INJECTING CARBON DIOXIDE INTO THE GROUND COULD BE A WAY TO SEQUESTER EMISSIONS: But will the gas stay put? (Inside Climate News)
In Louisiana, there are about 120,000 abandoned oil and gas wells that sit on top of “geological zones” that could store carbon dioxide. And, with money pouring in from the Climate and Clean Energy Act (IRA to you) “energy companies and others are planning to capture millions of tons of industrial carbon dioxide emissions and then pipe the climate pollutant for underground storage, part of an effort to reduce the nation’s greenhouse gas pollution.”
But critics argue that injecting wastewater into the ground could cause leaks, sending high salt levels as well as heavy metals, hydrocarbons and radioactive elements, into groundwater supplies, or cause earthquakes, as has happened in West Texas.
“Plugged wells do leak. These wells were plugged a long time ago, and now we’re going to store supercritical CO2 under very high pressure and hope that these things somehow last thousands of years,” said Dominic DiGiulio, a former EPA geoscientist and co-author of a new report. “It’s a problem.”
REEFS JUST NEEDED A LITTLE STARDUST: In the span of 4 years, a new tool and a restoration effort in Indonesia are helping bring back some damaged reefs. (Grist)

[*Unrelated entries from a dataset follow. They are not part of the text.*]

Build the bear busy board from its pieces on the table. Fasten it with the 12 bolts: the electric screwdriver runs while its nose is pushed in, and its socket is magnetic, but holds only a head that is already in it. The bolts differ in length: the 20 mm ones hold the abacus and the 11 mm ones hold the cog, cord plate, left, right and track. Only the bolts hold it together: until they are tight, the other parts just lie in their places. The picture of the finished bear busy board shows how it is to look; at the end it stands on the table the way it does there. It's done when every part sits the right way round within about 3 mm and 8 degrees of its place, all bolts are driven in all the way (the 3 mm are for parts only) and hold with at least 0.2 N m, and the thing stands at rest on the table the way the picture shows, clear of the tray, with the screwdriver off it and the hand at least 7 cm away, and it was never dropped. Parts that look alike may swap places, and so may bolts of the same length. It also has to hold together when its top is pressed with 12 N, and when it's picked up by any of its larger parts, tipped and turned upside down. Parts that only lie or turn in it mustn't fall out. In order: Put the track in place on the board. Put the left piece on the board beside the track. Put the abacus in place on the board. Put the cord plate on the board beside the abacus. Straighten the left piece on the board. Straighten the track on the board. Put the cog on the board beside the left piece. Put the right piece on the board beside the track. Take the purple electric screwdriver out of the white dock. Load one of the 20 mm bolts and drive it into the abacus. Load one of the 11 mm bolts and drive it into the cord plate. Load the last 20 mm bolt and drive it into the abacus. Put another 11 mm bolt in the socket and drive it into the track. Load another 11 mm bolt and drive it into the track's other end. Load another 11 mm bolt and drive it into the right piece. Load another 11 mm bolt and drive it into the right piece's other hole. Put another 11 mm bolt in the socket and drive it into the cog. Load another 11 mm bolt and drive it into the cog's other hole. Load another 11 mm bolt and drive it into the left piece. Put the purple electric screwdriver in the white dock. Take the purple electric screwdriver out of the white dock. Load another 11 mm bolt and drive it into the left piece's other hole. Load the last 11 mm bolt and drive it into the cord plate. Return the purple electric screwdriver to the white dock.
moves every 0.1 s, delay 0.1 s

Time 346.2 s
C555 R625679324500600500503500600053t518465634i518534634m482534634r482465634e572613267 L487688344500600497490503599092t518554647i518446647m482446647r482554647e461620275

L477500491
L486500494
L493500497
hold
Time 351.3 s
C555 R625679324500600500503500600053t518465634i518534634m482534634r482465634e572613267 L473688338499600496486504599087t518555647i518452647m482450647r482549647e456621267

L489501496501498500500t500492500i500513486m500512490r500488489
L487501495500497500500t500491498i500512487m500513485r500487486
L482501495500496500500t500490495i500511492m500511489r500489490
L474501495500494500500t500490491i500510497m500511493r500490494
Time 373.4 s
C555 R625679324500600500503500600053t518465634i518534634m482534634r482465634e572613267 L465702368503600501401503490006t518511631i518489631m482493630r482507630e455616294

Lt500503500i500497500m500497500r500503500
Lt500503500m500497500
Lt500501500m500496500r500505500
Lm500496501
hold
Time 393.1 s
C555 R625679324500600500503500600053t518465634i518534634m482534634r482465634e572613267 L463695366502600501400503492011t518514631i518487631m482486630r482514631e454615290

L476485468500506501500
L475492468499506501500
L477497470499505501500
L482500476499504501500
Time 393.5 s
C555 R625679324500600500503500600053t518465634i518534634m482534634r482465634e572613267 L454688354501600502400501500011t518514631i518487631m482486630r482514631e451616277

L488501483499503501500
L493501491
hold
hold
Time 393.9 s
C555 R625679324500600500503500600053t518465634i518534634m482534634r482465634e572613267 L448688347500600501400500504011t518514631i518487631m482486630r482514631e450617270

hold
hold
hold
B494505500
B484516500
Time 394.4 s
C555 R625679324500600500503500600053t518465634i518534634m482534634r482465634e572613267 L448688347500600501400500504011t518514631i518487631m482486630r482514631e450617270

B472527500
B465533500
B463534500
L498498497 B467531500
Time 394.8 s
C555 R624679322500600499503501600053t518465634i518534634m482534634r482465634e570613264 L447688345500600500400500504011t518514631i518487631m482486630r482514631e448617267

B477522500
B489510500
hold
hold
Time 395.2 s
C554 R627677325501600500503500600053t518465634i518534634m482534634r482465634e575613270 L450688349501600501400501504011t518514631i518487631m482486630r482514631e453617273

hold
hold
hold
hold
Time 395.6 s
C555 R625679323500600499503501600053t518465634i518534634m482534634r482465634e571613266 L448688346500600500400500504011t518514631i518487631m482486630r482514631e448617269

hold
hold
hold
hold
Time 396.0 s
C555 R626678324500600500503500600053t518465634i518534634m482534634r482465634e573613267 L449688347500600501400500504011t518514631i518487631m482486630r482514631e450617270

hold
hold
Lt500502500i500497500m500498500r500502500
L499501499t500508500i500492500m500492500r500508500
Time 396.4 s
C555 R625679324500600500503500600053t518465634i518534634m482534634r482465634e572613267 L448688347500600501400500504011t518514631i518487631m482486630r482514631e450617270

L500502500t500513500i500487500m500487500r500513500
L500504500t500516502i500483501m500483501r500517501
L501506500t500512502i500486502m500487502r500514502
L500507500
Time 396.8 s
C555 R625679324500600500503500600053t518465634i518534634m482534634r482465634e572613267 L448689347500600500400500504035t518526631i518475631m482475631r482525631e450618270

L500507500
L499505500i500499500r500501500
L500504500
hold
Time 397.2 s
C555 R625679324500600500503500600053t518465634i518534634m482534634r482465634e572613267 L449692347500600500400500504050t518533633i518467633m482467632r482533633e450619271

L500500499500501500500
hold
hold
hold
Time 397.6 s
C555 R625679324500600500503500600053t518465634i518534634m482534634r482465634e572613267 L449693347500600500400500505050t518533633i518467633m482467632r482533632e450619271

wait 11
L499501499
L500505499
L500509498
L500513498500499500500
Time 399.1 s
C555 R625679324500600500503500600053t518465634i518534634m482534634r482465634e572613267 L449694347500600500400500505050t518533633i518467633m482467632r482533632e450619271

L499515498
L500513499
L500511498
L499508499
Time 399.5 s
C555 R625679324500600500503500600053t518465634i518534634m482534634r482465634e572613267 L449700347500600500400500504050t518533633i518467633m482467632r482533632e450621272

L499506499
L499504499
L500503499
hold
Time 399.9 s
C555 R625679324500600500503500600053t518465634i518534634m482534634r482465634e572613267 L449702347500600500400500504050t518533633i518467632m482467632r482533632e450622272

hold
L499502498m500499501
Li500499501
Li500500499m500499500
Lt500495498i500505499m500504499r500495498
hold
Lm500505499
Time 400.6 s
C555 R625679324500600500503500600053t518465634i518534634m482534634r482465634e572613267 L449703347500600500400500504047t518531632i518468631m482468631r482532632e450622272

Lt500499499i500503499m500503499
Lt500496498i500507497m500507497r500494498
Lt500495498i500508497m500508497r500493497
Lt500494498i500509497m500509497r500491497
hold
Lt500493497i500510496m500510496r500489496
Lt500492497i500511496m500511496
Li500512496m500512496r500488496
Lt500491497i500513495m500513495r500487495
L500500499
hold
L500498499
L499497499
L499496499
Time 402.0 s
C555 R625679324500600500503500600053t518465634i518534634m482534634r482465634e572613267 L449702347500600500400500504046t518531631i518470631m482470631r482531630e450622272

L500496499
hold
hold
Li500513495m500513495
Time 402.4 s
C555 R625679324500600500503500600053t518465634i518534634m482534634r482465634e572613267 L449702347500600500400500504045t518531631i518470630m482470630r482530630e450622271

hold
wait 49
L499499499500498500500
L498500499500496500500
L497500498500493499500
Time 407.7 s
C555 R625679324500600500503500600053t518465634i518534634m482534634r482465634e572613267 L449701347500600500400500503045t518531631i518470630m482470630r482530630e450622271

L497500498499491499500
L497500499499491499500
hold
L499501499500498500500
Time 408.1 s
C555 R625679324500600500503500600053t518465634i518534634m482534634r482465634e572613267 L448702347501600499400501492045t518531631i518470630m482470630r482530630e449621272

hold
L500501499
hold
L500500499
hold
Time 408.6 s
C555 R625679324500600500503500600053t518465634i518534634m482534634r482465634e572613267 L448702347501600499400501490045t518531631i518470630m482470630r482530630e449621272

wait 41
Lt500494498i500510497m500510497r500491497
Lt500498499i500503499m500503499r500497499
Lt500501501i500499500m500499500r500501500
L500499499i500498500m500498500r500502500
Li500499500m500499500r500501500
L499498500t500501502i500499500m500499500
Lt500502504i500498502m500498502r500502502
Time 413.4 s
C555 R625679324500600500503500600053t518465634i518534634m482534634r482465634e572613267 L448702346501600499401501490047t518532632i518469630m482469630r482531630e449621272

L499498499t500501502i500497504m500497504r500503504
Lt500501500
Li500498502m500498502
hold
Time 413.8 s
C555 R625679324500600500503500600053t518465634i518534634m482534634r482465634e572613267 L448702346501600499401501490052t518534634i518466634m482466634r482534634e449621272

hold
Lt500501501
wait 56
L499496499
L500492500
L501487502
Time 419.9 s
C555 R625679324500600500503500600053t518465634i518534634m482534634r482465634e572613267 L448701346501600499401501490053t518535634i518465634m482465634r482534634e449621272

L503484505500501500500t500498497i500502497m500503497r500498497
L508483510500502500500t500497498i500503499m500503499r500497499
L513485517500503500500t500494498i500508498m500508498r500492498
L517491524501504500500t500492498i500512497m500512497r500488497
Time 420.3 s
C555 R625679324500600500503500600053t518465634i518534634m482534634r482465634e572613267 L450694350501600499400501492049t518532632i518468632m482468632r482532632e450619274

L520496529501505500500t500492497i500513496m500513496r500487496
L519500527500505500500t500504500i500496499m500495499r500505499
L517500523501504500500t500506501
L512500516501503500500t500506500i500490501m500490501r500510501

In Indonesia, dynamite fishing (it is what it sounds like — fishers drop explosives into the water to concuss the fish and then scoop them up) has destroyed coral reefs in the Coral Triangle, which, along with the country as a whole, is home to the largest concentration of coral habitats and reefs in the world. Even if conditions (ocean temperature and acidity) were right, these reefs couldn’t really grow back because “loose rubble” tumbling in the currents could crush new coral animals.
But, in just 4 years, the reefs are making a comeback, due to a restoration effort and a new tool, a “reef star:” “a six-legged steel spider coated in sand, to which coral fragments harvested from nearby healthy reefs or found rolling with the tides are strapped. Restoration workers, often members of local communities, deploy them across dozens of sites. These webs provide the protection and stability the transplants need to grow, while also settling the debris created by blast fishing. Without such help, researchers believe that corals – those strange yet essential sea creatures – might never have returned to the damaged areas.” Pretty cool!